Retirement Anxiety
Stephen H. Anderson, MD, FACEP
Nervous. Profound anxiety. I had spent decades preparing for this. I had gone to the classes, done the homework, paid the dues … but was I really ready?
35 years ago, I picked a date. Had everything since then been leading up to this? Was the time right? Retirement terrified me for a decade prior. Turns out the questions I had tortured myself with were pretty universal among most of my peers, but the answers from most of my mentors were similar…“It depends.” Pardon my French, but SHIT, THAT’S NOT AN ANSWER!
I’m not sure why I was so uncomfortable. Like I said, I had gone to the financial planning sessions. I had made a lifetime of financial decisions based on “retiring comfortably.” There were grasshopper moments, but every month, I had the diligence of “storing colony grain” that had been stashed away for the winter years of my existence.
I was in a comfortable economic position. I wasn’t free to gallivant without a worry, but barring catastrophe, I wouldn’t lack for comfort. A bit of a hoarder, the challenge would be discarding acquisitions, not how to garner more…
No… money would keep me honest, but it wasn’t the root of my anxiety.
There wasn’t any other lifetime longing for an alternative career or employment accomplishments I still yearned to fulfill. I had chosen a calling that exceeded every challenge I could have dreamed of. I had the opportunity to save lives daily, impact another human’s life in their most terrifying moment. To heal body and spirits.
In the moments between the one-to-one interactions that only medicine and religion can offer a professional, I also got to work to better the system. I came to understand that beyond healing one gurney at a time, I could impact communities. I was blessed to never be without recent successes but always with another challenge in front of me.
No… it wasn’t because I still needed to do something else that tore at my soul to accomplish. My CV read well enough already.
Maybe it was losing connections? We all remember dear friends we had felt we would never lose touch with, who moved away, and became only wonderful memories. Would I become just another memory?
One of the greatest thrills of critical care medicine is building teams. A core cadre of warriors you battled the enormity of trauma and pestilence with, then laughed, ate, and bonded forever with. Would I just become a mythical character in old war stories, never to wrestle in the actual trenches with my team again? Human bonds are why most people state they remain at a job - would I lose those connections?
No… I realized over 35 years in the same shop that everyone EXCEPT me and two clerks had changed over the years. Bringing new individuals into the fold meant creating new friendships and bonds, and I was good at that. I loved to mentor, entertain, and be educated and entertained. I would find new venues for that.
Was I worried about “finding things to do?” I had plenty of hobbies, and years with inadequate extra hours to master any of them. I was never going to join the Senior Professional Golfer’s Tour or display wood crafting artistic pieces at international shows. But I had lots of unread books, a handicap that needed lowering, trails yet to hike, and projects to keep my hands busy for decades.
No… I wasn’t worried that “idle hands would become the devil’s craftsman.” I slowly began to realize I was nervous, partly by the unknown. All my life, there had been answers that were found by asking, reading, and then testing well.
I had scored in the top 10% most of my life. But how do you get a 95% grade on retirement? The answer I wanted from someone wasn’t, “It depends.” I saw happily retired friends who had gone before me… was just “being happy” enough?
Then the epiphany struck me with my (present) answer to what made me worried, and I saw the pathway I needed to move forward. I needed to REMAIN RELEVANT.
I still needed to find purpose and to feel that that purpose made other’s lives better. THAT was how I could continue to grow and make my life better. I really didn’t need an income. I really didn’t want to be locked into someone else’s schedule.
To get an “A” in retirement, I needed a few simple rules to try and follow:
- Paramount, I needed to impact other’s lives in a positive fashion. One on one, and by continuing to create systems to do that. Stay tuned to hear more about the impact of the Exploring Retirement Section at ACEP, and The Naloxone Project.

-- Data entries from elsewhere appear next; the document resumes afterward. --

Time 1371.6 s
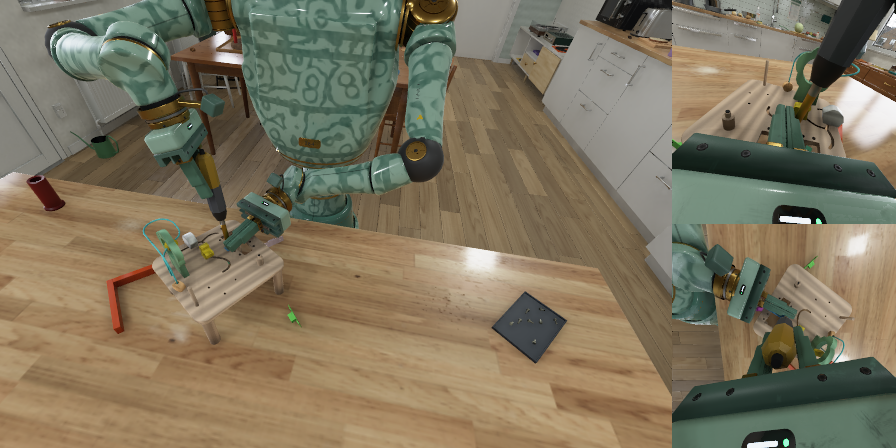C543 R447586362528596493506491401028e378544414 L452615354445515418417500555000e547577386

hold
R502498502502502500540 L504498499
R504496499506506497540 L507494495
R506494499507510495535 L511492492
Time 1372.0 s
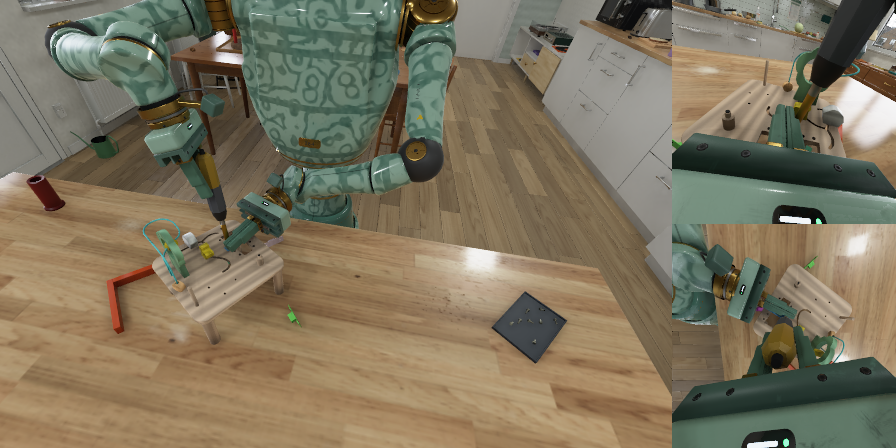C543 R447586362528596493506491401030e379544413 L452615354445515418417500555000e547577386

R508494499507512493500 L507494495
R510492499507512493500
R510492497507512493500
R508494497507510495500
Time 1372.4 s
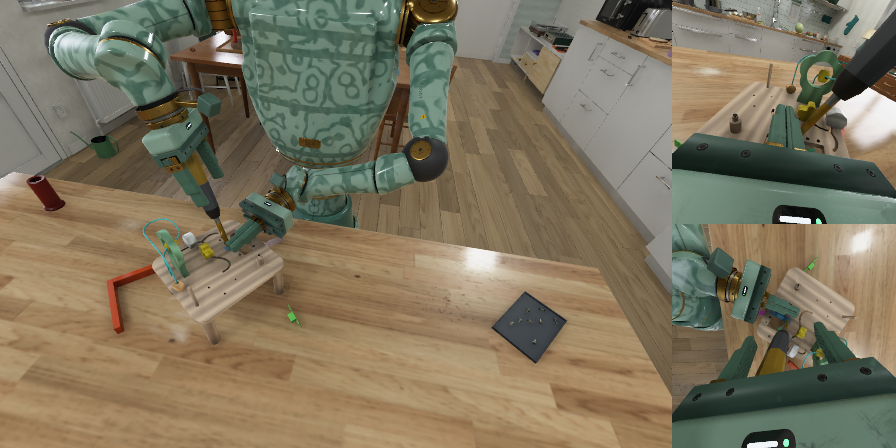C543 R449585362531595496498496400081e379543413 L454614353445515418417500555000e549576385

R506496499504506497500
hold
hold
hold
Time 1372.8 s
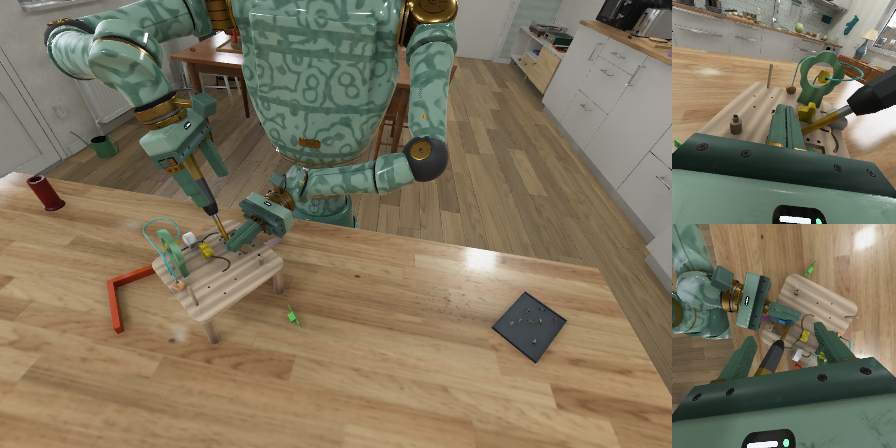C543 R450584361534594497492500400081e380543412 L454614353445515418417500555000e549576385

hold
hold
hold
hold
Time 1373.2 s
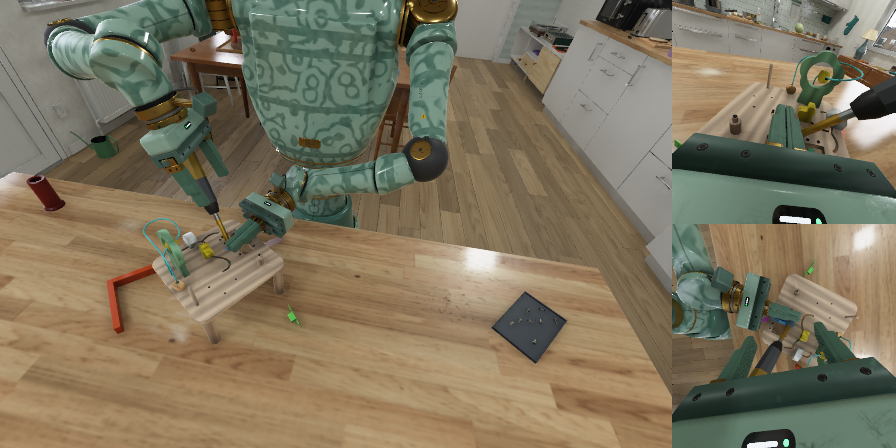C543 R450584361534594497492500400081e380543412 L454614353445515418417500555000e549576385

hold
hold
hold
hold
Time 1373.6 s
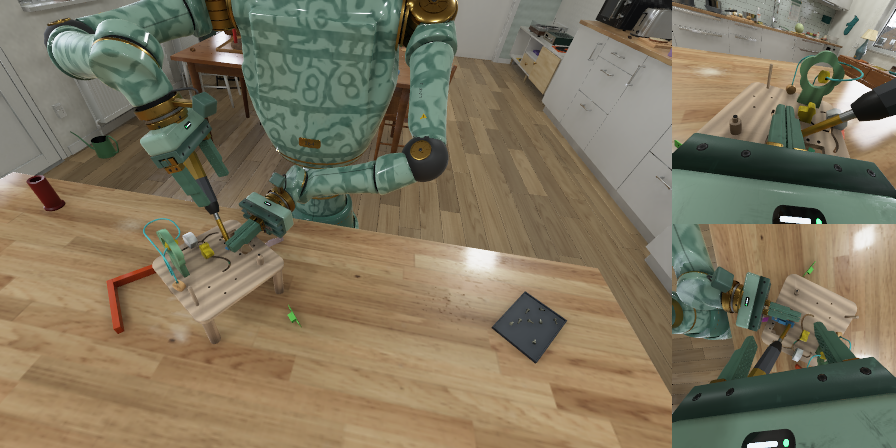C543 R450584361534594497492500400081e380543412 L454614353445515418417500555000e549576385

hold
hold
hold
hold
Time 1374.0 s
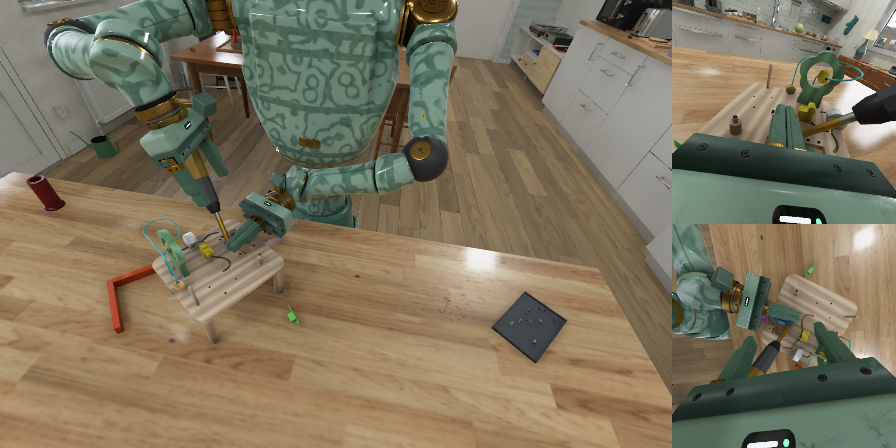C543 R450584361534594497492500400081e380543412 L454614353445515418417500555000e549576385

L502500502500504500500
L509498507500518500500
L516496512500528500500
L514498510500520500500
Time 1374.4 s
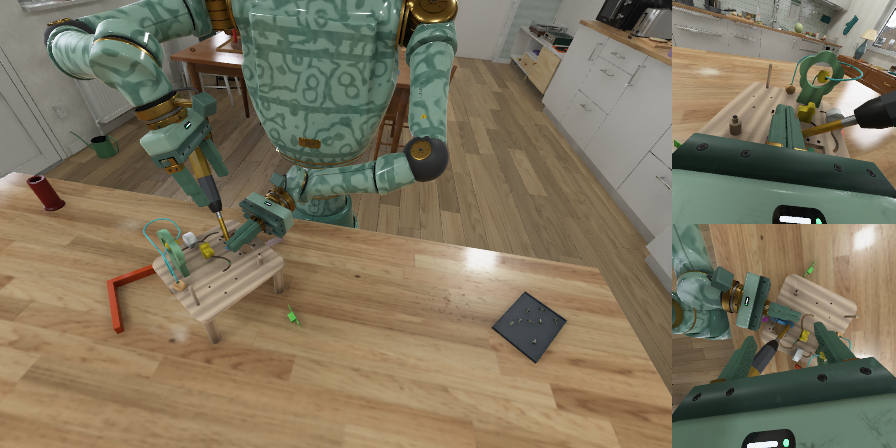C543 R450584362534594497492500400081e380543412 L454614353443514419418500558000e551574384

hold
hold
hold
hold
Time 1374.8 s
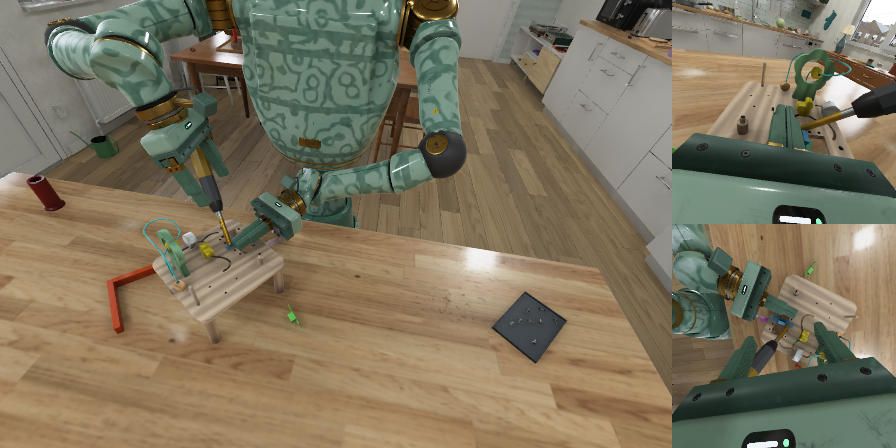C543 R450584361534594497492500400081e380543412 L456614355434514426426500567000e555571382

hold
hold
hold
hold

- I needed, as much as possible, to have my schedule, be MY schedule.
- My mantra from work for 35 years morphed slightly. Instead of “family-first, whatever makes you whole-second, job-third,” it would become “family-first, what makes me whole-second, and now health-third.”
I will always remember a mentor of mine who gave me one very profound piece of advice that has been accurate for the 35 years I’ve worked toward this. “All successful beginnings include an exit strategy.”
I have to be honest - I’m still inventing my exit strategy two years into this new phase of life - retirement.
But I’m not anxious anymore. I’m profoundly fulfilled when I get to help others think though their anxieties and strategies, because my answer isn’t necessarily their answer. You see, “It does depend.” But I’m always happy to share my thoughts. Let me know your thoughts and if we can share ideas.